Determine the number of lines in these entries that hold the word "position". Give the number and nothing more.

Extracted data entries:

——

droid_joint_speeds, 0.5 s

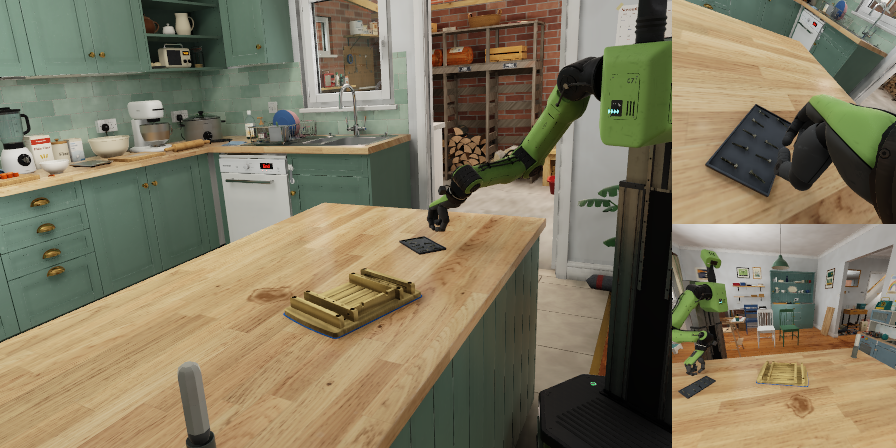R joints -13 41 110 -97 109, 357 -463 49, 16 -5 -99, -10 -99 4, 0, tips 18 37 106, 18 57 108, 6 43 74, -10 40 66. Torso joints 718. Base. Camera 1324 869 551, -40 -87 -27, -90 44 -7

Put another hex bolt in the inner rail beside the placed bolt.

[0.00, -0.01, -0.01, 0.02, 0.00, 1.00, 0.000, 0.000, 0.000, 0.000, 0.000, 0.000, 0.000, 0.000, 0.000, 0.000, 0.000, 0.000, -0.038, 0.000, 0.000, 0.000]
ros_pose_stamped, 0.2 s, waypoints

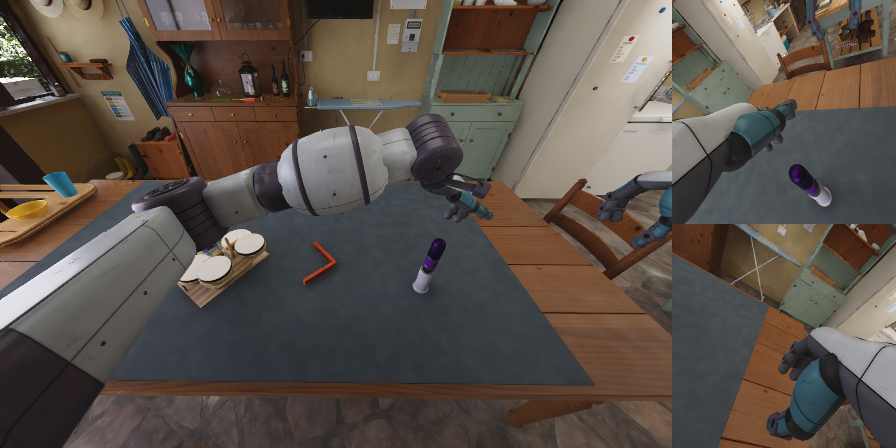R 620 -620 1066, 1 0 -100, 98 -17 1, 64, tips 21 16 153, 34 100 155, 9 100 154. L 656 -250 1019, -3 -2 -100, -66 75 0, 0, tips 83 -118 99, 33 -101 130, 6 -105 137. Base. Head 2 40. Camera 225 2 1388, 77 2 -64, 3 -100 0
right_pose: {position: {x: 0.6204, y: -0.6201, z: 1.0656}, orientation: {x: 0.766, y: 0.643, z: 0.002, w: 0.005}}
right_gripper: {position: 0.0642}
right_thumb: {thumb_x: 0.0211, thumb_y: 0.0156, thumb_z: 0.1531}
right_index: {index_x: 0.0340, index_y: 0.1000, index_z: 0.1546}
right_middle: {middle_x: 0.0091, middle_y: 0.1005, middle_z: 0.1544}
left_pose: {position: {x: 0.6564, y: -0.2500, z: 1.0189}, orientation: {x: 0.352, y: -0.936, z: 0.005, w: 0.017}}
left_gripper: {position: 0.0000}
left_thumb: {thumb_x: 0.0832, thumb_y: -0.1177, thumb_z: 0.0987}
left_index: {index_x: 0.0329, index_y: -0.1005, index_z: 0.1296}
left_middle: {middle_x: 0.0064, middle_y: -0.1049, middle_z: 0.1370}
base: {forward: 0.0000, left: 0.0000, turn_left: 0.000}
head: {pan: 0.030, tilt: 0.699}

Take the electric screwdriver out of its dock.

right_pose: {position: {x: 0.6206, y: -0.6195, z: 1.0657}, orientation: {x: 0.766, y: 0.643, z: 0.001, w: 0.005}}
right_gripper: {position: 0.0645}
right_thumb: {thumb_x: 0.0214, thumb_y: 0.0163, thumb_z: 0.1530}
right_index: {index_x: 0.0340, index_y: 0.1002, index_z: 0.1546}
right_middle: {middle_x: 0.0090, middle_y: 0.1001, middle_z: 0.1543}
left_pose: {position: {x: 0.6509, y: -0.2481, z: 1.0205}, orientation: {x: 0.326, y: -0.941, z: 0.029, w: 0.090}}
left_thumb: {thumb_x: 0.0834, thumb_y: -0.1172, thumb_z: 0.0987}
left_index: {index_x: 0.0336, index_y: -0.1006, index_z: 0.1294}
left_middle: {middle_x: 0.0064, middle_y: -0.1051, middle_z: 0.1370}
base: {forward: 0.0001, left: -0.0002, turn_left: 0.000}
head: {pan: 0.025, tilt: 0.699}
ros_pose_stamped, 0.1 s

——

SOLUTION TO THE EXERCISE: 7